3. Não será difícil encontrar na obra de Eça de Queirós muitos dos temas em contra-corrente com a agenda da contemporaneidade. Rever e, sobretudo, reler essas obras à luz de novas molduras teóricas é seguramente uma prova de vitalidade e de resistência da escrita ao tempo e do seu poder de interpelar o leitor. Racismo, orientação sexual, misoginia, violência doméstica, tudo isso está lá, como estão a visão crítica e o desafio a tabus como o incesto, o celibato dos padres, a vacuidade intelectual da elite dirigente. 

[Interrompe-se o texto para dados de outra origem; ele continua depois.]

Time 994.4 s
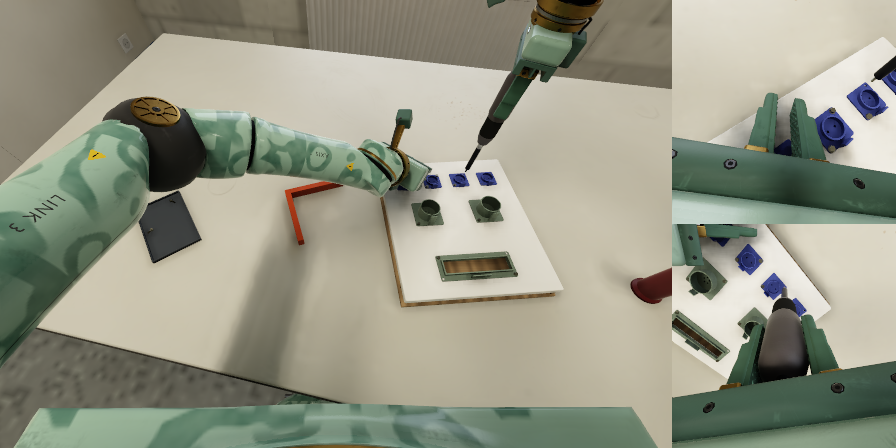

Em declarações à agência Lusa, o vice-presidente da Associação dos Professores de Português, Luís Filipe Redes, disse não ser precisa “uma análise muito profunda para compreender os preconceitos raciais presentes em Os Maias e em outros textos de Eça”. Mas a análise que tem de ser feita (e é bom que seja feita) deve pautar-se pela seriedade e pelo rigor, evitando incorrer em dogmatismos ideológicos e apriorísticos estereotipados, pelo conhecimento efectivo da obra, dos modos de funcionamento e das estratégias discursivas do texto narrativo, bem como do contexto histórico e cultural que coube ao cidadão e autor viver e não pode ser rasurado. A história não pode ser apagada sem comprometer o futuro que queremos construir.

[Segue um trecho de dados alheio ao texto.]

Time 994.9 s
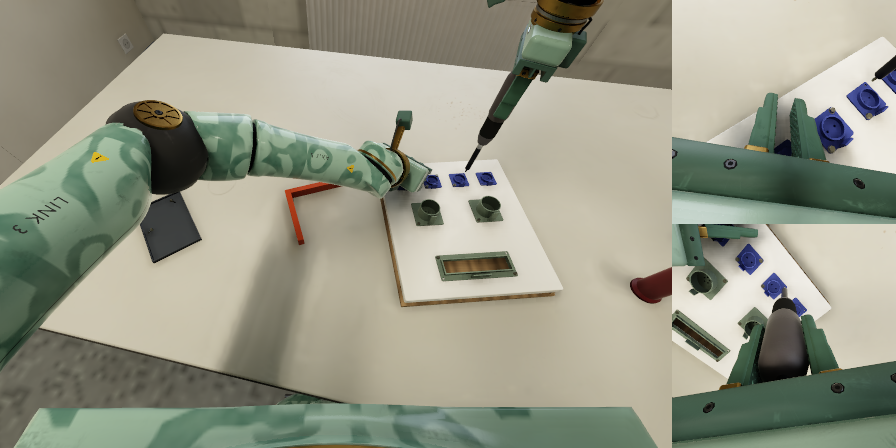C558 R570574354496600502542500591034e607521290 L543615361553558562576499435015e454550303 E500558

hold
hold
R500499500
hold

A investigadora afirma ser necessário ler o autor com “lentes actuais” e isso é não apenas positivo como também o resumo de tudo o que muitos têm tentado fazer nos últimos anos. A Cidade e as Serras é um bom exemplo de revisão crítica a que têm sido sujeitos muitos dos textos de Eça. Todavia, é igualmente preciso que as “lentes actuais” não desfoquem o que foi o contexto da época. Que tenham suficiente amplitude e distância para permitir ver, para lá do cego deslumbramento de quem julga olhar pela primeira vez o mundo acabado de criar, um outro tempo, outras vozes, outros modos de pensar, outras concepções da história e do romance, com a humildade sábia de quem, hoje como ontem, não será nunca detentor da verdade. Também aqui o distanciamento pode ser aconselhável.

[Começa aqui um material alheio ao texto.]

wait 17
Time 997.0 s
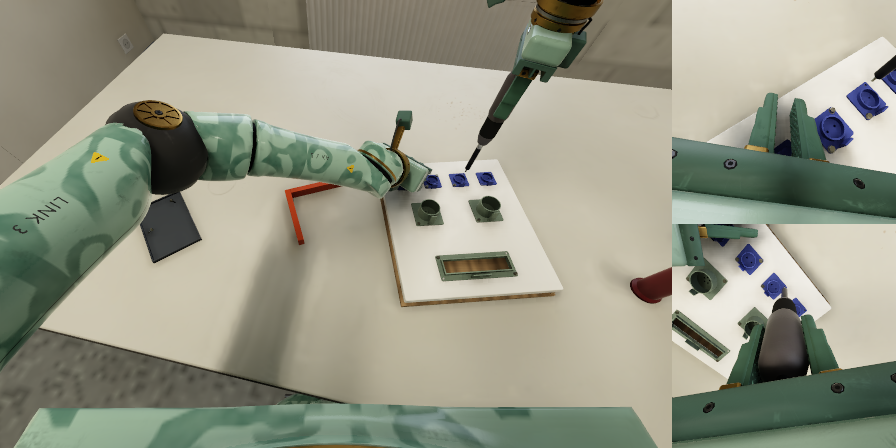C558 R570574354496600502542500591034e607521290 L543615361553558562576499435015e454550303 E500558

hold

4. Um comentário final para o modo como os media dão palco a tudo o que seja um tema fracturante ou de moda. Nada contra, até porque considero a discussão importante e legítima. A não ser quando trabalhos de mérito reconhecido no campo dos estudos queirosianos, construídos ao longo de uma vida de trabalho, como os dos professores Carlos Reis ou Isabel Pires de Lima, mas também de Orlando Grossegesse ou Irene Fialho, entre muitos outros em várias partes do mundo, ficam no limbo, raramente merecendo uma linha de atenção. Veja-se a última lição de Carlos Reis. É este silêncio que me parece lamentável.